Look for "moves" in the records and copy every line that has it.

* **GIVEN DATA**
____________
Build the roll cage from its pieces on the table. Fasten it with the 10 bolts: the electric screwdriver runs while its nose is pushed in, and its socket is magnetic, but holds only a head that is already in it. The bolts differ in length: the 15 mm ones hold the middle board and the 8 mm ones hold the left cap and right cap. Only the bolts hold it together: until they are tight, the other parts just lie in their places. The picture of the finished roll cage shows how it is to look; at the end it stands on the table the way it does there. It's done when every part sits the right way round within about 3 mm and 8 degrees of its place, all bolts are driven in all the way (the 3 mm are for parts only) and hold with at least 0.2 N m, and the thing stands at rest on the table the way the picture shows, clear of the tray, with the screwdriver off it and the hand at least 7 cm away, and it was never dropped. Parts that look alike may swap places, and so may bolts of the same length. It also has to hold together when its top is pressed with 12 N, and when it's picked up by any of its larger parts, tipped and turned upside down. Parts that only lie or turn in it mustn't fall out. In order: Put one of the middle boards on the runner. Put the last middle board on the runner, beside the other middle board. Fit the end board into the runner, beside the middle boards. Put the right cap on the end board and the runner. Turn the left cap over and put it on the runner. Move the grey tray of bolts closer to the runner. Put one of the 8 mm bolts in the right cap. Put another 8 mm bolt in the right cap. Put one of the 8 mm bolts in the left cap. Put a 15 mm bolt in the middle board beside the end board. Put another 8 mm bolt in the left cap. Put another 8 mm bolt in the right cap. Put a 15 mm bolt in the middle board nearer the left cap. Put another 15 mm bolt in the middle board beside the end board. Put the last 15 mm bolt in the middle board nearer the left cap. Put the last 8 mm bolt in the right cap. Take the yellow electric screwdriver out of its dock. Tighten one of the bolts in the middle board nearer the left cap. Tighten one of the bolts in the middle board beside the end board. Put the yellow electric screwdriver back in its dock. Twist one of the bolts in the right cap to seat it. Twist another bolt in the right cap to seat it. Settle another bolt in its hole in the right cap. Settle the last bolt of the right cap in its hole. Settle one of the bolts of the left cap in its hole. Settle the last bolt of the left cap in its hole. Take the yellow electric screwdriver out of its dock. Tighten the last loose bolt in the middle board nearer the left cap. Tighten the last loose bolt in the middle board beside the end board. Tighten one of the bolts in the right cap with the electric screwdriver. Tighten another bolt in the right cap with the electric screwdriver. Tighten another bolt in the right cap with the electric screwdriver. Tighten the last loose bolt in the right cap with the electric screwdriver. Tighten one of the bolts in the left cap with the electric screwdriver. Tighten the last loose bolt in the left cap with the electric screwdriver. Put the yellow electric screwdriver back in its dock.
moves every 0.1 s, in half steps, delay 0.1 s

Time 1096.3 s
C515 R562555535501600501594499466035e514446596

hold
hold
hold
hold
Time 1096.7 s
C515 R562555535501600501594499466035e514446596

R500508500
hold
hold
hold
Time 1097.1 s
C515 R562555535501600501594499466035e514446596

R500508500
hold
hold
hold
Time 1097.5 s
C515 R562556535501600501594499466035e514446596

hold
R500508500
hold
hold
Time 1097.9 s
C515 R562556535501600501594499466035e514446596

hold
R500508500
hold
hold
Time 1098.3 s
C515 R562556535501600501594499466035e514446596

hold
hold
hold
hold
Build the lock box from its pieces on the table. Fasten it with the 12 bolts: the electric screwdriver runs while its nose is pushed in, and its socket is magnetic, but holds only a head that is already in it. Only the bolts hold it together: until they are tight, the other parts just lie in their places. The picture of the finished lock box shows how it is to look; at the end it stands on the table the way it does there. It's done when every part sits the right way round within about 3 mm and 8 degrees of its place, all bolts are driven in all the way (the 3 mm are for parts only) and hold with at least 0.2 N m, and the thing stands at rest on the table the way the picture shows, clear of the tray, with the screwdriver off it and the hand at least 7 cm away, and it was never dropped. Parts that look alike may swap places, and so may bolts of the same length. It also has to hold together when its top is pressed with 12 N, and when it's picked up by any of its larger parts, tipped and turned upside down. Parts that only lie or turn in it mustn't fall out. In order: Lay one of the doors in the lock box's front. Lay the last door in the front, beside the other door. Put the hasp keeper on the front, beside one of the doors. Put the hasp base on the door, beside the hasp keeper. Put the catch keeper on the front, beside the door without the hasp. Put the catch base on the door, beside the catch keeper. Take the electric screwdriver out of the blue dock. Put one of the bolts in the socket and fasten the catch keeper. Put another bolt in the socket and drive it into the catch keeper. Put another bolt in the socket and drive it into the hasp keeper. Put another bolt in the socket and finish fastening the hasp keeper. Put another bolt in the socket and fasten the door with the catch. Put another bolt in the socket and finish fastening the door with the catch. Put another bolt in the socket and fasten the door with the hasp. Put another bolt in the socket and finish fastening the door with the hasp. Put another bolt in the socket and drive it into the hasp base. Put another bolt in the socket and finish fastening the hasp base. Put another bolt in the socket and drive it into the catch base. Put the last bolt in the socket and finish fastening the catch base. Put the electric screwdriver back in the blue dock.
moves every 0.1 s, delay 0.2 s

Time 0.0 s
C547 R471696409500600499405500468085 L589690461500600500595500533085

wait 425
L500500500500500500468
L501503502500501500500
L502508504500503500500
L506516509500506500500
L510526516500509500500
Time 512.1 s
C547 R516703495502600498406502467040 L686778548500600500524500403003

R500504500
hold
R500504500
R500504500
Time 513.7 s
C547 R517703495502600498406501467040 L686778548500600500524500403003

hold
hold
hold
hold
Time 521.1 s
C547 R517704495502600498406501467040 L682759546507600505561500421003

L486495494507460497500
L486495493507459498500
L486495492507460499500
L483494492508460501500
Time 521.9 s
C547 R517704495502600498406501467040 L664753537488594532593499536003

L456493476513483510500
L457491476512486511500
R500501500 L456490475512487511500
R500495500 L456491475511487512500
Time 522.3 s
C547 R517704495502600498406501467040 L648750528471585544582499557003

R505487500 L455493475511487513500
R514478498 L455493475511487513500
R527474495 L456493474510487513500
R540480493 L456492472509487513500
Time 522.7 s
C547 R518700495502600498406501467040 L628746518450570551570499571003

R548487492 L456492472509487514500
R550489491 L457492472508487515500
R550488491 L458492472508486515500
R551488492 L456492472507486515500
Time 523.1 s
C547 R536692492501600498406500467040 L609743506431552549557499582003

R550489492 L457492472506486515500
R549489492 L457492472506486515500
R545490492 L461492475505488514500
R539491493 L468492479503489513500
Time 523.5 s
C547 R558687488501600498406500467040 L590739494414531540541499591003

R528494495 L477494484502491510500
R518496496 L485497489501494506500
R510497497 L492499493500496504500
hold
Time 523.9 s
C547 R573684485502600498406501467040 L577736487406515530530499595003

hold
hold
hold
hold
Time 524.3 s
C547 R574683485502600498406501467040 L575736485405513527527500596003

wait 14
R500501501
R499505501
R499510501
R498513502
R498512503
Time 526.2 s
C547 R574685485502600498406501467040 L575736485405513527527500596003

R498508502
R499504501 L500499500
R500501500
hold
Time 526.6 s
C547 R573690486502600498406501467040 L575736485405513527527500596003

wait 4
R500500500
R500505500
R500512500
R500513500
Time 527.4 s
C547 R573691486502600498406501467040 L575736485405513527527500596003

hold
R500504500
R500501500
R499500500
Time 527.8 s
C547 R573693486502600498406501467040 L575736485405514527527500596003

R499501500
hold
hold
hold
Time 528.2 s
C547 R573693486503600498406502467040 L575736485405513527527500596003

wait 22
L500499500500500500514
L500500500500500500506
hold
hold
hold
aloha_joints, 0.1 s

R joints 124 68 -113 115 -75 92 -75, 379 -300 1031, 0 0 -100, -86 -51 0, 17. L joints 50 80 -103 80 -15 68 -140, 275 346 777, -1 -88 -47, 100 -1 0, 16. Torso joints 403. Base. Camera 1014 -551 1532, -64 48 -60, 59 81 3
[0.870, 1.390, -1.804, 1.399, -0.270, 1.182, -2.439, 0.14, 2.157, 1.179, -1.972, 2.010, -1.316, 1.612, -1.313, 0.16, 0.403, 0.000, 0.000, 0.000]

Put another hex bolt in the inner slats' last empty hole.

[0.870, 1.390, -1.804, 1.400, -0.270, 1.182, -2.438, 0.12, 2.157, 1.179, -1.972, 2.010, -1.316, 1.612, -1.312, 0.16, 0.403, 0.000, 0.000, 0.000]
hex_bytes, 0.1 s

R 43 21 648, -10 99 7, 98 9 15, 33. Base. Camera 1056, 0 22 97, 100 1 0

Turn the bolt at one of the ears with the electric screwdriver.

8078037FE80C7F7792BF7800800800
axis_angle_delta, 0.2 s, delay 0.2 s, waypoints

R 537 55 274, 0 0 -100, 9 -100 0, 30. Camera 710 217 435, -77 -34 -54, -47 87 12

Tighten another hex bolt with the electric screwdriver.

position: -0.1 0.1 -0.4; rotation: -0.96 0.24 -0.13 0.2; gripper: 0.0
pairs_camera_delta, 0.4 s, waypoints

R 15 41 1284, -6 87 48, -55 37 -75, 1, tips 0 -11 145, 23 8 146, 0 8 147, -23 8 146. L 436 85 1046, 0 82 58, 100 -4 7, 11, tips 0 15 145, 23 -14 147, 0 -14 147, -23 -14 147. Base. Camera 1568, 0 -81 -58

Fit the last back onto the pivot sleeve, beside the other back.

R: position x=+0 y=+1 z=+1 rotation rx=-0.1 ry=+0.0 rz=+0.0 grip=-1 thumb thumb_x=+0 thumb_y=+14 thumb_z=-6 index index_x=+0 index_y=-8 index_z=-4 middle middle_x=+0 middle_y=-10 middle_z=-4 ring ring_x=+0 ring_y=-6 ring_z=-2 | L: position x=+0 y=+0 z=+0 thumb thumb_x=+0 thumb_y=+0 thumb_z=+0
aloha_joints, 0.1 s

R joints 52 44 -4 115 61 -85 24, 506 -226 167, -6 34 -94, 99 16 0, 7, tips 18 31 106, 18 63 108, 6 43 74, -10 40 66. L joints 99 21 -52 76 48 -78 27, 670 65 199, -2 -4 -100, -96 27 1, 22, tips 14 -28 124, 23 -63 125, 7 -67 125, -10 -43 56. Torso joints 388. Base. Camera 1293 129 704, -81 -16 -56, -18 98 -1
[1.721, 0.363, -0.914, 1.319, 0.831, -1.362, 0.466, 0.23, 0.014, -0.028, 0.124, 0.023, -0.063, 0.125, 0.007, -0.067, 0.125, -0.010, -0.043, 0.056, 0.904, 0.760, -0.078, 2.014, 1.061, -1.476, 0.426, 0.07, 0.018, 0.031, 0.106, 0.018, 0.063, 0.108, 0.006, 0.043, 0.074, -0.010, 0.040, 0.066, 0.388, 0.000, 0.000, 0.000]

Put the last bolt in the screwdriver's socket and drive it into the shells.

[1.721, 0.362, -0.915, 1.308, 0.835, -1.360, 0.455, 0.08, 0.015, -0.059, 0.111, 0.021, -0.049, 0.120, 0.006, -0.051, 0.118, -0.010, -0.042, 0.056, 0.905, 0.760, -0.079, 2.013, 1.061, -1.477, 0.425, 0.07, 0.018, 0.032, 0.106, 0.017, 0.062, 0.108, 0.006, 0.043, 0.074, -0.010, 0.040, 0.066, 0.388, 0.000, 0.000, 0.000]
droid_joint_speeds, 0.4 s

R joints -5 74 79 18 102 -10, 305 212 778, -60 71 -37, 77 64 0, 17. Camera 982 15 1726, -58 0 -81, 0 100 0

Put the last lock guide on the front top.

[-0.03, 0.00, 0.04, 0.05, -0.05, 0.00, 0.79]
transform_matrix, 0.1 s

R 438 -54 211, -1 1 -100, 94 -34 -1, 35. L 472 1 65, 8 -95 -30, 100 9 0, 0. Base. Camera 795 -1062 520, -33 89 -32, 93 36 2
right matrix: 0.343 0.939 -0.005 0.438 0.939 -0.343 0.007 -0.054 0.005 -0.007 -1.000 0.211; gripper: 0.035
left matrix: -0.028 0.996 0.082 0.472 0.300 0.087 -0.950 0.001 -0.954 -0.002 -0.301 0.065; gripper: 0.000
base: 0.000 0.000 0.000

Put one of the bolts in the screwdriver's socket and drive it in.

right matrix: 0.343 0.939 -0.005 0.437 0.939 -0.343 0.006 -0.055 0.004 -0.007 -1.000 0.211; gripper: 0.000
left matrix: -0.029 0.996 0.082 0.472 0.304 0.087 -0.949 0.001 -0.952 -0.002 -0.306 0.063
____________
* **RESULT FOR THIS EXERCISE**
moves every 0.1 s, in half steps, delay 0.1 s
moves every 0.1 s, delay 0.2 s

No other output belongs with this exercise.